Emily Diaz, college counselor, stressed the importance of earning good grades senior year. She said even though most non highly selective schools look to see if a student completed the required classes for the required number of years, grades the final year should not be a second thought.
“They’re definitely going to look to make sure that they’ve passed all those classes to meet whatever the college’s requirements are,” Diaz said. “They’re going to look to see, that last semester, did the student finish and get all their four years of English completed, three years of math, three years of science, three years of social studies and so on.”
For highly selective schools, grades are considered more heavily and could possibly affect admittance standings.
“Not only are they going to look to see did the student pass the class, but they’re going to look to see what grades that student finished with,” she said. “If there is a real big dip in the grades, or you can tell some senioritis has kicked in, I have seen that affect admission.”
Despite common misconceptions, she said that seniors must finish this year strong because it will pave the way for college.
“When you get to college, you’re putting money to your study skills, your time commitment and your work ethic,” she said. “You want to have the foundation in high school so that when you’re paying for your education in the college, you have those skills to be successful.”
While grades are an important part in the college hunt, motivation to get through the rest of senior year is in high demand.
Heidi Anderson, senior, has slowly checked out, finding herself caught in the grasp of senioritis.

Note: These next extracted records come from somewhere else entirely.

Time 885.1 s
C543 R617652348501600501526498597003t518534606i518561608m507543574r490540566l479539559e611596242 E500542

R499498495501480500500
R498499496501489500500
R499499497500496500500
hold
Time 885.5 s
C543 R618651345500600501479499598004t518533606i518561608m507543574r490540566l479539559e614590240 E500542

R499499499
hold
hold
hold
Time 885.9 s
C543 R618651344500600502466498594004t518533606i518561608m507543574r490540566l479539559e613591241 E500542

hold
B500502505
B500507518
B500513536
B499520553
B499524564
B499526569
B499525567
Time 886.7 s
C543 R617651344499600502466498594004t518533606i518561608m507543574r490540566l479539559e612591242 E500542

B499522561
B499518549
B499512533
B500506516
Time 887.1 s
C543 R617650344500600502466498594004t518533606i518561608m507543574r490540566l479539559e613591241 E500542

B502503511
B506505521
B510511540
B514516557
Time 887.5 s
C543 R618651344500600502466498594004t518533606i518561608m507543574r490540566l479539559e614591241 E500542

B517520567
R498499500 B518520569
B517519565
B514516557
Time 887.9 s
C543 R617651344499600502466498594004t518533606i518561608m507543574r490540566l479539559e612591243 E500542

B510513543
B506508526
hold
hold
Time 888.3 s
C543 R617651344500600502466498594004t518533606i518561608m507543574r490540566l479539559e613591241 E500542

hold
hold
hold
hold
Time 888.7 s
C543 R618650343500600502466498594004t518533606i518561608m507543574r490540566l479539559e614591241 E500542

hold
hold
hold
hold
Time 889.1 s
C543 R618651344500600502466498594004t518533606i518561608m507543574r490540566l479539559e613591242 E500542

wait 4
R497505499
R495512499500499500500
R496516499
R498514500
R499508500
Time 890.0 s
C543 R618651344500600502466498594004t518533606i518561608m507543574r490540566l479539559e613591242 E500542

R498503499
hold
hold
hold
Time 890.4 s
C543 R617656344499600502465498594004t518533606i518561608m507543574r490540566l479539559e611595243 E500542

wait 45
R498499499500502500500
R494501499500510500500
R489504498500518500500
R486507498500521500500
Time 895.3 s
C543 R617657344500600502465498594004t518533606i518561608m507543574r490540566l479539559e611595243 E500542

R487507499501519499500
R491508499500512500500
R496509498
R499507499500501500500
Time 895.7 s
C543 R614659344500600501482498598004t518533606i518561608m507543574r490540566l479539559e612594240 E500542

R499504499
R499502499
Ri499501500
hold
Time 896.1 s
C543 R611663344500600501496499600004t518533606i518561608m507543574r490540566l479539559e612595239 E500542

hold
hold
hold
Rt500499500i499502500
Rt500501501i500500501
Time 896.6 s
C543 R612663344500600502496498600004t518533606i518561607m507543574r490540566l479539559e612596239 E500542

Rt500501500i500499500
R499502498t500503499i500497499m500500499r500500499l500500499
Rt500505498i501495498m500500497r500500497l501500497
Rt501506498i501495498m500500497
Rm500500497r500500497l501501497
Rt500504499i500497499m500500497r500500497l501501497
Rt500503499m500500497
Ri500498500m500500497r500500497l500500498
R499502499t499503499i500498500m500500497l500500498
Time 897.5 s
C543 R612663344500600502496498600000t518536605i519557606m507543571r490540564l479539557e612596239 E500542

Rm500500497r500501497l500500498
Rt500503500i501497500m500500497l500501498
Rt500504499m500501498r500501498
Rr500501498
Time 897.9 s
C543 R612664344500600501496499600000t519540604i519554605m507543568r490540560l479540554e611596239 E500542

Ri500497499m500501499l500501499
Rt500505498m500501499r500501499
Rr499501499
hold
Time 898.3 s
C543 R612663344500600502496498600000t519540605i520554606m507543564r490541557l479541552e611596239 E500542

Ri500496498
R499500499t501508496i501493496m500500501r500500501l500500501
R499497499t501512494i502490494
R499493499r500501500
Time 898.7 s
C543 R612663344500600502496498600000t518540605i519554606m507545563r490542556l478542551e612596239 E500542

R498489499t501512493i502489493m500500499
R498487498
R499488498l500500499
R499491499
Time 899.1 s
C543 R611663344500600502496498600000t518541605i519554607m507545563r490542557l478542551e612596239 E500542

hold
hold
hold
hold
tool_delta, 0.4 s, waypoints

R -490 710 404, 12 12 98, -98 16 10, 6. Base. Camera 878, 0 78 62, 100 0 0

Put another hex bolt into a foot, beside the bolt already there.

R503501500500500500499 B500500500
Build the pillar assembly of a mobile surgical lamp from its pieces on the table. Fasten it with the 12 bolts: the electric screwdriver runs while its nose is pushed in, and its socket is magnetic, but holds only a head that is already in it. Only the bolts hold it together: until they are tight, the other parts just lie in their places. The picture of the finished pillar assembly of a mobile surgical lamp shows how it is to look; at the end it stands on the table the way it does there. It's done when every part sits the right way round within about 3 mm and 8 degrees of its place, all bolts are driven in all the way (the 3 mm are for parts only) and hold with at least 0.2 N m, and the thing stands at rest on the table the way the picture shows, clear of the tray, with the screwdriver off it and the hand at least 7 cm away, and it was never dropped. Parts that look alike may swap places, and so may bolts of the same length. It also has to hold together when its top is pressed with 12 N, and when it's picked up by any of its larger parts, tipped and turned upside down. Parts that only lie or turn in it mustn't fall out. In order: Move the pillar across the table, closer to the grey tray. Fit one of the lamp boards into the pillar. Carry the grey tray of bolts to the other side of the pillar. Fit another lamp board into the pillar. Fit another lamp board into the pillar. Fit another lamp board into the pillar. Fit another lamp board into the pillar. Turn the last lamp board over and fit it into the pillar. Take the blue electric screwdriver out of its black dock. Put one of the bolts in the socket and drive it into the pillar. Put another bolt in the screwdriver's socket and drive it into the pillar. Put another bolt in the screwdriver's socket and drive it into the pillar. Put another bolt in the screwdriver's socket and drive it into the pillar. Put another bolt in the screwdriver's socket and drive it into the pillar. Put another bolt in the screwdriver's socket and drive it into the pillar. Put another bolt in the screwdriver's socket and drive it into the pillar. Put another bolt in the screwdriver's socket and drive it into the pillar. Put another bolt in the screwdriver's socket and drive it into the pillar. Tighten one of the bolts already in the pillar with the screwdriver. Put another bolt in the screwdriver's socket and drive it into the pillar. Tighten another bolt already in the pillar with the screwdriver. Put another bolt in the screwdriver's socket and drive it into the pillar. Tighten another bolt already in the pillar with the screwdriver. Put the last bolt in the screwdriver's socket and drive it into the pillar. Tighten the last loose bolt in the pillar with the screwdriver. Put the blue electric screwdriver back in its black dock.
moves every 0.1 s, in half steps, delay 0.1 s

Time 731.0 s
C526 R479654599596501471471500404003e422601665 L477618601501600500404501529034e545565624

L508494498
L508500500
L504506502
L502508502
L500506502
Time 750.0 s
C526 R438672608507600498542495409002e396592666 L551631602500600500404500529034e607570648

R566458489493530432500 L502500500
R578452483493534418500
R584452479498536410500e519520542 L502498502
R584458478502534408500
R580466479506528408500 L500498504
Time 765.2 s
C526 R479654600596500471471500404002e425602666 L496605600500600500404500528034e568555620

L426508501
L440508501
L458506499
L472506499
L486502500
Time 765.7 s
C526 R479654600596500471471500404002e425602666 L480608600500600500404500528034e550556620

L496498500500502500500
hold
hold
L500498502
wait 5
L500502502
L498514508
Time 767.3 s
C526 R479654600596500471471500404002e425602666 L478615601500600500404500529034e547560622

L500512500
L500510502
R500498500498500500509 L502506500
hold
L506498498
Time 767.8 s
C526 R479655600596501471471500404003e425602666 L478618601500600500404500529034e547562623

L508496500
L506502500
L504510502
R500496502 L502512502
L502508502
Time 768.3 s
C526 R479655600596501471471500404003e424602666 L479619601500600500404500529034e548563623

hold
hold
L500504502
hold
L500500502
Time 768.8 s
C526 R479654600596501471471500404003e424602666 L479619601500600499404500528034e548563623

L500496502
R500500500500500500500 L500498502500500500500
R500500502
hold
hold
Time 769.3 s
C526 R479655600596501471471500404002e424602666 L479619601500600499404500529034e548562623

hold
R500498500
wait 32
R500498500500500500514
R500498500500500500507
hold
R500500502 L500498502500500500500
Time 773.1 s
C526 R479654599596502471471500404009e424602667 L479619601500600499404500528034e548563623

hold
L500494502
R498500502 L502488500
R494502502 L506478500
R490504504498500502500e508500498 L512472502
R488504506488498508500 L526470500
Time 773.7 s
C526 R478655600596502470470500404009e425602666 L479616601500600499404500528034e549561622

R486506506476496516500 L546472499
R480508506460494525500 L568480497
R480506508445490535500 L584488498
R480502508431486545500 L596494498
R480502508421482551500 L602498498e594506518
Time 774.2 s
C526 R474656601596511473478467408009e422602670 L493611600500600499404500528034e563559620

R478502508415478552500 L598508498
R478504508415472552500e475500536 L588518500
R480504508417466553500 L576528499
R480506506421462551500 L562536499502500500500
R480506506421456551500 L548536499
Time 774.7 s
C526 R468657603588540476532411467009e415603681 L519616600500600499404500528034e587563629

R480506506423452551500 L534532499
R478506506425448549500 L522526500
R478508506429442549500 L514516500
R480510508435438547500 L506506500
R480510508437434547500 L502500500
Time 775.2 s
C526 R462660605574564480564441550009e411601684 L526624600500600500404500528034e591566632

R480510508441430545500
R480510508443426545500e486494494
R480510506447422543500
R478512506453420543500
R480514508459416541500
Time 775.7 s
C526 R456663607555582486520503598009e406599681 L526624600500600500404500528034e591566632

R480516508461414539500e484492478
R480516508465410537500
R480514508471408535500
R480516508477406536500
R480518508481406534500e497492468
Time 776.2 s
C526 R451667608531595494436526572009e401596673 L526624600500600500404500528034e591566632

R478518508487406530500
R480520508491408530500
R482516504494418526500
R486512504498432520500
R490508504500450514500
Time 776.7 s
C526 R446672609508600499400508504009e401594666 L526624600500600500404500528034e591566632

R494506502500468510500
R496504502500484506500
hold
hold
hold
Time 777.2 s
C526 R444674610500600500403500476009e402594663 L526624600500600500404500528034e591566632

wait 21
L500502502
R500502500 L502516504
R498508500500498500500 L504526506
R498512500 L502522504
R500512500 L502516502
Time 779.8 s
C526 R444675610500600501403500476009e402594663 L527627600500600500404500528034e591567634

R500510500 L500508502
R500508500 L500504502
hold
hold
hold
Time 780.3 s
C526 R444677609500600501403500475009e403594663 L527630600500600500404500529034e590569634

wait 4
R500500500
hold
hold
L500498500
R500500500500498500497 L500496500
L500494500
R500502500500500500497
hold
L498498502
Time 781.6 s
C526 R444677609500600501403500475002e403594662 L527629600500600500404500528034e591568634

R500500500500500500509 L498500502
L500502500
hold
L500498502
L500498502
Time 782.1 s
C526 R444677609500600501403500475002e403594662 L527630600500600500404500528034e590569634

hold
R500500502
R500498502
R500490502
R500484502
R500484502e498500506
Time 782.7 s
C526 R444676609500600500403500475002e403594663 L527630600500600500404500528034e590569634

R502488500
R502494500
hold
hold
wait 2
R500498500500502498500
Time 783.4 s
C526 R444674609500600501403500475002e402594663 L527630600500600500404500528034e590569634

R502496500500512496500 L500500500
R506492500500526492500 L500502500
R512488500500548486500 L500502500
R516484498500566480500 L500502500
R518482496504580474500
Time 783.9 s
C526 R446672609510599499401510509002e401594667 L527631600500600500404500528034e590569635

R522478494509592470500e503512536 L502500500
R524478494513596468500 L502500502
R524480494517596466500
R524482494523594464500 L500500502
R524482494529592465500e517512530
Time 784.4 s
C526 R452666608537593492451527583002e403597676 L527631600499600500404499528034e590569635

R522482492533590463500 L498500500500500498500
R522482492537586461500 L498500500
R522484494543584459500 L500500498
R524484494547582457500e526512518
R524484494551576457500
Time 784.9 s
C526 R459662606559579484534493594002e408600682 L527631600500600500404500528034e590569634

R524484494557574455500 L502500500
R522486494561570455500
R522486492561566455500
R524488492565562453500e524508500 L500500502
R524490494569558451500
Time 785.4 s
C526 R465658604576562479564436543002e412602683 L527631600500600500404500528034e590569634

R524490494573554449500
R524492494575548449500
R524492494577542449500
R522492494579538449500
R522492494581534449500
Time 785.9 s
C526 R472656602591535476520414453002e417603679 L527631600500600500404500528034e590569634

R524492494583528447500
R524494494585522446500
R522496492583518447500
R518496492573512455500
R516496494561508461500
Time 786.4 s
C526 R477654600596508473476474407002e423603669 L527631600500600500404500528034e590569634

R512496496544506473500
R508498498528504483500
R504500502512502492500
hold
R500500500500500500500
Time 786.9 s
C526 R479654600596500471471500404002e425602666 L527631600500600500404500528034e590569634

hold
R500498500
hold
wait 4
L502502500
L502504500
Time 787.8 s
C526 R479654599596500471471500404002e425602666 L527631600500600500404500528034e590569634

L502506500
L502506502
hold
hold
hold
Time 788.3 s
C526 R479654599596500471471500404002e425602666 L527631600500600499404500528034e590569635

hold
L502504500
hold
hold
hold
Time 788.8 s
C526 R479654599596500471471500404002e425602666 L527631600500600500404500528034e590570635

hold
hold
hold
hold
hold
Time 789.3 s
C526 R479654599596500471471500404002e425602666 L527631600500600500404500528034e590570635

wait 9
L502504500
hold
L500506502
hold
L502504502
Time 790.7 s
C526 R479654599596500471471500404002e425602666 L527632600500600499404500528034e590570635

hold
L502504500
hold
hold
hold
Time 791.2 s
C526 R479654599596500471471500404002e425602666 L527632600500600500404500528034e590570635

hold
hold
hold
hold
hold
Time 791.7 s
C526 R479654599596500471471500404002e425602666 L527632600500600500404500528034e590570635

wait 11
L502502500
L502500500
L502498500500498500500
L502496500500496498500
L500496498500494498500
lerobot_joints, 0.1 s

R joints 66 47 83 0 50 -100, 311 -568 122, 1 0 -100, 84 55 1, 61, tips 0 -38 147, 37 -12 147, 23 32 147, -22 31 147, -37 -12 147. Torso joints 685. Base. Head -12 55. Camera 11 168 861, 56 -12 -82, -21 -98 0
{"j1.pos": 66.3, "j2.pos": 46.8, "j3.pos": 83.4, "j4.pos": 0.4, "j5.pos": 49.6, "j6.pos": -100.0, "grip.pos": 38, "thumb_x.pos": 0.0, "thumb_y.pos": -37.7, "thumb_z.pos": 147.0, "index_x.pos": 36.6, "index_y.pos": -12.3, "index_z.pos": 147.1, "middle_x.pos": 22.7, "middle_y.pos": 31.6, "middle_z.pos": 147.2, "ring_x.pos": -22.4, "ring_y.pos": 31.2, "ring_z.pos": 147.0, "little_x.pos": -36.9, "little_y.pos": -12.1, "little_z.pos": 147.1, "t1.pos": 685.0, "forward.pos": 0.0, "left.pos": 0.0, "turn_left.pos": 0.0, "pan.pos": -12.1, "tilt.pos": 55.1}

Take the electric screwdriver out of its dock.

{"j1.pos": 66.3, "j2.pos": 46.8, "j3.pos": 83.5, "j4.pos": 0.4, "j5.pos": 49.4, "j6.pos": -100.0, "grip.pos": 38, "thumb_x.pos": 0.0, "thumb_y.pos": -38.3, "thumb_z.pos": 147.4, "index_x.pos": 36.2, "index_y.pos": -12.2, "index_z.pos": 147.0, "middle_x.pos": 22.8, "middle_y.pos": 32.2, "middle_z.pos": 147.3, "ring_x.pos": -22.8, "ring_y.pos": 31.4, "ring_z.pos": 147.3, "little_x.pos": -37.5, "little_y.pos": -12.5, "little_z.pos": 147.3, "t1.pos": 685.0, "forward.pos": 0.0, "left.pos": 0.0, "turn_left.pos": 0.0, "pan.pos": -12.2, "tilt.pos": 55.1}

“In Econ we were supposed to fill out this thing for a job interview and I didn’t,” Andeson said. “I didn’t know it was for points and he was like ‘get it out, it’s for points’ and I’m like ‘oh’.”
Not only that, but she said she has had a lot of late work due to the relentless symptoms.
“All of my art projects, every single one. None of them have been turned in on time,” she said. “I sometimes go talk to people instead of actually working on them. Not the smartest decision.”
Regardless of the lack of motivation, she said she is excited to get a jump start on her career.
“I am going to go to [Kansas] State,” she said. “I got into their pre-vet scholars program, so if I maintain a 3.3 science GPA, I will automatically be admitted into vet school after I complete the prerequisites.”
Seniorits tends to have a negative connotation attached with it, but according to Lisa Hatz, Rockwood School District counselor, it can affect seniors in a positive way as well.
“I think it can motivate some students and help them to learn time management and planning and organization skills,” Hatz said. “My experience with senioritis did not involve losing motivation–it actually had the opposite effect on me. I worked extra hard so I could graduate early and move on with my goals post-graduation.”
Why it tends to impact students in a negative way, she said, depends on how the student views high school, and if the necessary classes to graduate pertain to the career path he or she may go into.
“I think of it more as a response to how a student views the ending of high school and where that fits within the next chapter of their lives and goals set beyond graduation,” she said. “A lot of students who don’t find the traditional academic path relevant to their goals, or it doesn’t come so naturally for their learning style, it’s a less enjoyable experience. So, they’re looking more at the end of high school as a relief. It’s behind them.”